The Case of Gennady Afanasyev

posted 22 Sept 2015, 07:24 by Rights in Russia   [ updated 22 Sept 2015, 07:28 ]
11 September 2015

Source: HRO.org (info
Тhe so-called 'Crimean prisoner' Gennady Afanasyev, who was sentenced to seven years in a high-security prison, has been transported to a colony in Komi. This was reported on Twitter by the lawyer Aleksandr Popkov, citing the Public Oversight Commission for the Rostov region. In court Afanasyev retracted accusations he had made against Oleg Sentsov and Oleksandr Kolchenko, alleging that he had been put under pressure and had undergone torture.

The Memorial Human Rights Centre (Moscow) has recognised Afanasyev as a political prisoner.

The precise penal colony to which Afanasyev has been sent has not been confirmed. According to the website of the Federal Penitentiary Service in Komi, there are two penal colonies for first-time offenders in operation in the region. They are IK-25 in Syktyvkar and IK-51 in the city of Emva, 130km north of the region's capital. In addition, IR-49, a high-security prison for former employees of the courts and law enforcement agencies, operates in the city of Pechora, in the north-east of the region, a little way south of the Arctic Circle. Because Afanasyev briefly worked in the Zheleznodorozhny district prosecutor's office of Simferopol, it cannot be ruled out that he has sent to that colony.

Afanasyev is 24 years old. He was detained in Simferopol on 9 May 2014 and claims to have been subjected to pressure and torture, as a result of which he gave false testimony against himself, the film director Oleg Sentsov and left-wing activist Oleksandr Kolchenko. Afanasyev refused the services of independent lawyers. He also rejected Ukrainian citizenship and was granted Russian citizenship.

Gennady Afanasyev made a deal with the prosecutor's office, and the case against him was separated off from the cases of the other two defendants. On 17 December 2014 Moscow City Court, having considered Afanasyev’s case, sentenced him in a special procedure. It has not been reported whether the convicted man might file an appeal.

Under a pre-trial agreement, Afanasyev was supposed to appear in the North Caucasus District Military Court on 31 July in the Sentsov and Kolchenko trial.

He maintains that security officials told him that he should opt out of testifying (Art. 51 of the Russian Constitution) so that lawyers for the defendants would not be able to ask him questions.

However, appearing in court, Gennady Afanasyev retracted his testimony, explaining that he had given it under torture.

He then enlisted the services of the lawyer Aleksandr Popkov and declared that he would be seeking a review of his case.

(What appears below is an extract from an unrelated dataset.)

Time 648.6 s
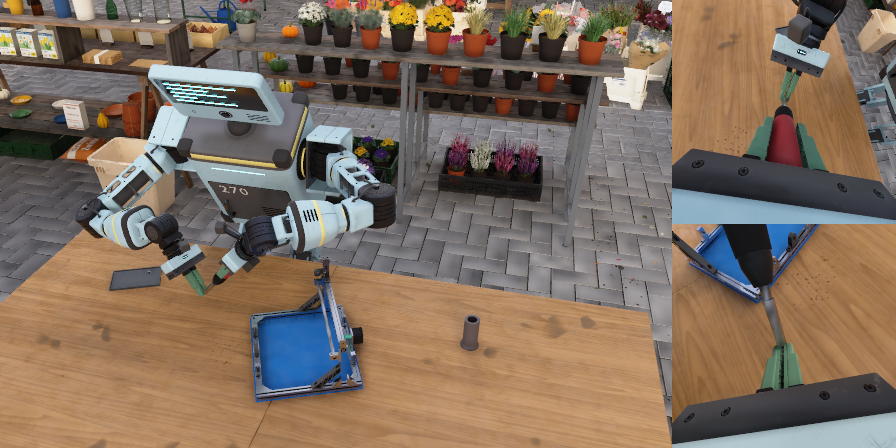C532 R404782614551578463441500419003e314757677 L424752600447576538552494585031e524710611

According to the lawyer Popkov, Afanasyev does not deny that he committed certain crimes, but he disagrees that they should be classified under the article on terrorism. He also admitted involvement in the arson attacks on United Russia HQ in Simferopol on 14 and 18 April 2014 respectively, but said that he knows nothing about plans to blow up the monument to Lenin in the Crimean capital.

After retracting his testimony on Sentsov and Kolchenko, Gennady Afanasyev claims that he was threatened by investigators in Rostov remand prison, and on 6 August, as one inmate testifies, one of them attacked Afanasyev, inflicting a heavy blow on the leg.

On 12 August the lawyer Aleksandr Popkov reported that Afanasyev had been transported from Rostov remand prison-1 without his relatives or defence team being informed. While the lawyer has managed to establish the whereabouts of his client, he has not disclosed this information, citing a request by the mother of the convicted man, who feared, "that he would be transferred once again".

On 22 August 2015 Moscow City Court refused to allow the lawyer Aleksandr Popkov to take part in the case of Gennady Afanasyev. The court demanded that the lawyer first sign a non-disclosure agreement in respect of certain "classified information". But the lawyer would sign no such thing, explaining that he did not know which of the case files had been marked ‘classified’ and which had not.

"If they have classified all of the information, then I cannot show anything to journalists or any kind of experts, nor can I share it with my colleagues," said lawyer Aleksandr Popkov. Any contact with a foreign journalist, and I would be in the dock for treason."

On 25 August 2015 Oleg Sentsov and Oleksandr Kolchenko were sentenced to 20 and 10 years respectively in a high-security prison. They have been recognised by the Memorial Human Rights Centre as political prisoners.